Hospitality Tips Law Means Staff Keep Money

Under a new law, it will be illegal for employers to withhold tips and service charges from workers in hospitality, leisure, and service sectors. This will be welcomed by an estimated 2 million people who will now have a section of their income protected by law.

With a sharp rise in contactless and card payments during the pandemic, you’ve probably noticed a lot less cash in your till at the end of your shift. And whilst it certainly makes cashing up at the end of the night easier, it’s having a detrimental impact on one particular area of the hospitality industry.

The number of cash transactions fell by a third last year. Gone are the days of “keep the change” and “take your own”. The tips are down, and we’re feeling the pinch. It’s widely recognised that hospo staff rely on tipping to top up their income – which in most cases is somewhere around minimum wage – leaving them reliant on the kindness of customers rewarding them for their service.

Last month it was announced that restaurant owners will be banned from taking customer tips and service charge payments from workers under legislation being introduced by the government. This comes five years after a ban was first proposed. Under the new law, it will be illegal for employers to divert tips and service charges from restaurant workers.

There will also be requirements to distribute tips fairly and within a specified timescale and employees will have the right to request information on how the tips are distributed, with a written policy being readily available for all to see. The law follows a series of stories about large corporations taking a cut of staff tips including hospitality chains Pizza Express and Giraffe. More recent research has shown that many owners of restaurants, bars and cafes add discretionary service charges to a customer’s bill but keep the money for themselves and the business. In extreme cases establishments were also charging their staff a processing fee for tips paid by credit or with debit card which covered 80% of the tips that staff would receive.

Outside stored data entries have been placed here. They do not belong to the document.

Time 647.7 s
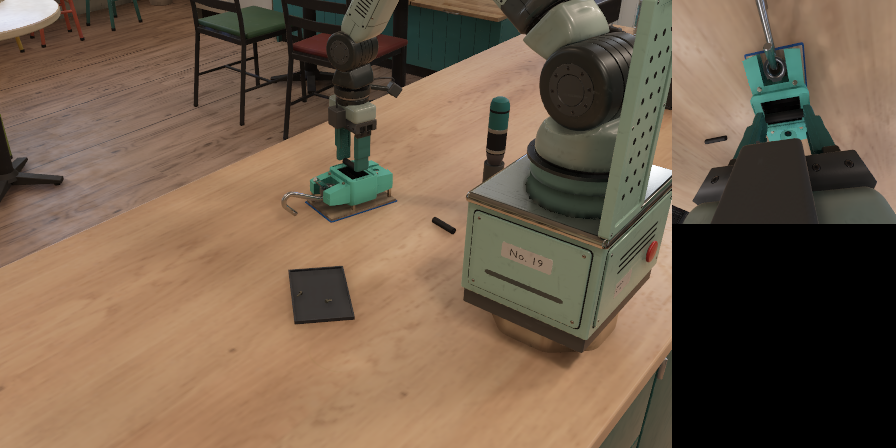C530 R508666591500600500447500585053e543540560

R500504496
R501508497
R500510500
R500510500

After committing to legislation to protect workers tips and services in 2018, the law is now set to be put before parliament as part of a wider employment bill. Labour Markets Minister Paul Scully says “This will provide a boost to workers in pubs, cafes, and restaurants across the country, while reassuring customers their money is going to those who deserve it.”

Many say it’s long overdue, with stories of till shortages being deducted from tips at the end of the night, or staff being forced to hand over their tips to pay for accidental breakages being common amongst the hospitality teams we’ve spoken with recently.

But there’s a bigger issue. Whilst contactless and electronic services like Easytip and TiPJAR are slowly finding their way into venues, hospitality workers have seen their cash tips fall as customers pay by app or card. With the reduction cash payments – and less people carrying cash – staff are feeling the effects.

Speaking to i News in July, Will Campbell from the Ox Club in Leeds said he would walk away with as much as £400 a month in busy periods. Now, he might be lucky to get a fiver. “We still have service charge, which is taxed and added to our salaries, but cash tips have almost completely gone,” he told i. “We used to get about £250 on average a month – it’s split evenly between waiting staff and chefs. Now we get under a tenner. It’s a big cut to us. Hospitality is relatively low paid and we’re dependent on that extra cash. I don’t think people realise.”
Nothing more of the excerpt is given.